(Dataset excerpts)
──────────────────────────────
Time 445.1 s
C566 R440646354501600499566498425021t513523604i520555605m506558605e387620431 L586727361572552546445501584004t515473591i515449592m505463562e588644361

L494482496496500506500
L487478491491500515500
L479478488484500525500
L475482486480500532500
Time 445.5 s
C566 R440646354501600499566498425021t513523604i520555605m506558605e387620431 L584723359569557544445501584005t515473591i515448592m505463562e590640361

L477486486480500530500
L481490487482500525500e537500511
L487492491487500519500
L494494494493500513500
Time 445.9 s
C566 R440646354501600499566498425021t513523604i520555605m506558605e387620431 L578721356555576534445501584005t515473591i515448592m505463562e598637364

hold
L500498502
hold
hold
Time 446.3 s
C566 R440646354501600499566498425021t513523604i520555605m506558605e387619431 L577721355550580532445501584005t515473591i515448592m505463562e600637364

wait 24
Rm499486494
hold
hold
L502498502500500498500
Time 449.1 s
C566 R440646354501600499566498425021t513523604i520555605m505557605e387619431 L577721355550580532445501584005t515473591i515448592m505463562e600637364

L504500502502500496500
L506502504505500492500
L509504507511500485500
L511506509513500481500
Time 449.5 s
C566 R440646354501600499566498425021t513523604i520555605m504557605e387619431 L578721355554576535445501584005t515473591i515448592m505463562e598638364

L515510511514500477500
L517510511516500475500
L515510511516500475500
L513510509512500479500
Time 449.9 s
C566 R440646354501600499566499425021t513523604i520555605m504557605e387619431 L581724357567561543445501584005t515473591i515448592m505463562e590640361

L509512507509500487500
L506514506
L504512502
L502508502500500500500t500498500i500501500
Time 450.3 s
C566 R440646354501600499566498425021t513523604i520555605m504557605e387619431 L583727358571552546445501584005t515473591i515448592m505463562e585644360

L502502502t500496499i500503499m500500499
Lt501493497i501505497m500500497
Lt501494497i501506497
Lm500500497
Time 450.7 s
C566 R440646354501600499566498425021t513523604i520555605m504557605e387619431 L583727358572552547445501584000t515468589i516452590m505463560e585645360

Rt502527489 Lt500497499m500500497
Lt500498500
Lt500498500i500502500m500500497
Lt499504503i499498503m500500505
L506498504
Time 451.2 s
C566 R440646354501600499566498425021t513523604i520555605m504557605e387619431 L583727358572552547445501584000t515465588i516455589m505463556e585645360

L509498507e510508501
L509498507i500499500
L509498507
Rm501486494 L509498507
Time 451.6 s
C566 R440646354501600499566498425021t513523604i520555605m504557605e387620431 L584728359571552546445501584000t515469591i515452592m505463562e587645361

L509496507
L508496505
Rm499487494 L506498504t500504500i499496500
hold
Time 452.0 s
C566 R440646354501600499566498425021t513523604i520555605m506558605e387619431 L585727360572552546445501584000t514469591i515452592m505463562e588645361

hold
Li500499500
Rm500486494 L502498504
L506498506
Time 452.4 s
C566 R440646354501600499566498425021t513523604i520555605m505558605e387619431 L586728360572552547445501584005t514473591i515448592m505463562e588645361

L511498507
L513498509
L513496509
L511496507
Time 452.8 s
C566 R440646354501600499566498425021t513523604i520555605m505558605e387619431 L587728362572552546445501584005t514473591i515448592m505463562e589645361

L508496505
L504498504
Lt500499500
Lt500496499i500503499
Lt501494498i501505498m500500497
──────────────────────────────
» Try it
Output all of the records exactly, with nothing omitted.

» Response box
Time 445.1 s
C566 R440646354501600499566498425021t513523604i520555605m506558605e387620431 L586727361572552546445501584004t515473591i515449592m505463562e588644361

L494482496496500506500
L487478491491500515500
L479478488484500525500
L475482486480500532500
Time 445.5 s
C566 R440646354501600499566498425021t513523604i520555605m506558605e387620431 L584723359569557544445501584005t515473591i515448592m505463562e590640361

L477486486480500530500
L481490487482500525500e537500511
L487492491487500519500
L494494494493500513500
Time 445.9 s
C566 R440646354501600499566498425021t513523604i520555605m506558605e387620431 L578721356555576534445501584005t515473591i515448592m505463562e598637364

hold
L500498502
hold
hold
Time 446.3 s
C566 R440646354501600499566498425021t513523604i520555605m506558605e387619431 L577721355550580532445501584005t515473591i515448592m505463562e600637364

wait 24
Rm499486494
hold
hold
L502498502500500498500
Time 449.1 s
C566 R440646354501600499566498425021t513523604i520555605m505557605e387619431 L577721355550580532445501584005t515473591i515448592m505463562e600637364

L504500502502500496500
L506502504505500492500
L509504507511500485500
L511506509513500481500
Time 449.5 s
C566 R440646354501600499566498425021t513523604i520555605m504557605e387619431 L578721355554576535445501584005t515473591i515448592m505463562e598638364

L515510511514500477500
L517510511516500475500
L515510511516500475500
L513510509512500479500
Time 449.9 s
C566 R440646354501600499566499425021t513523604i520555605m504557605e387619431 L581724357567561543445501584005t515473591i515448592m505463562e590640361

L509512507509500487500
L506514506
L504512502
L502508502500500500500t500498500i500501500
Time 450.3 s
C566 R440646354501600499566498425021t513523604i520555605m504557605e387619431 L583727358571552546445501584005t515473591i515448592m505463562e585644360

L502502502t500496499i500503499m500500499
Lt501493497i501505497m500500497
Lt501494497i501506497
Lm500500497
Time 450.7 s
C566 R440646354501600499566498425021t513523604i520555605m504557605e387619431 L583727358572552547445501584000t515468589i516452590m505463560e585645360

Rt502527489 Lt500497499m500500497
Lt500498500
Lt500498500i500502500m500500497
Lt499504503i499498503m500500505
L506498504
Time 451.2 s
C566 R440646354501600499566498425021t513523604i520555605m504557605e387619431 L583727358572552547445501584000t515465588i516455589m505463556e585645360

L509498507e510508501
L509498507i500499500
L509498507
Rm501486494 L509498507
Time 451.6 s
C566 R440646354501600499566498425021t513523604i520555605m504557605e387620431 L584728359571552546445501584000t515469591i515452592m505463562e587645361

L509496507
L508496505
Rm499487494 L506498504t500504500i499496500
hold
Time 452.0 s
C566 R440646354501600499566498425021t513523604i520555605m506558605e387619431 L585727360572552546445501584000t514469591i515452592m505463562e588645361

hold
Li500499500
Rm500486494 L502498504
L506498506
Time 452.4 s
C566 R440646354501600499566498425021t513523604i520555605m505558605e387619431 L586728360572552547445501584005t514473591i515448592m505463562e588645361

L511498507
L513498509
L513496509
L511496507
Time 452.8 s
C566 R440646354501600499566498425021t513523604i520555605m505558605e387619431 L587728362572552546445501584005t514473591i515448592m505463562e589645361

L508496505
L504498504
Lt500499500
Lt500496499i500503499
Lt501494498i501505498m500500497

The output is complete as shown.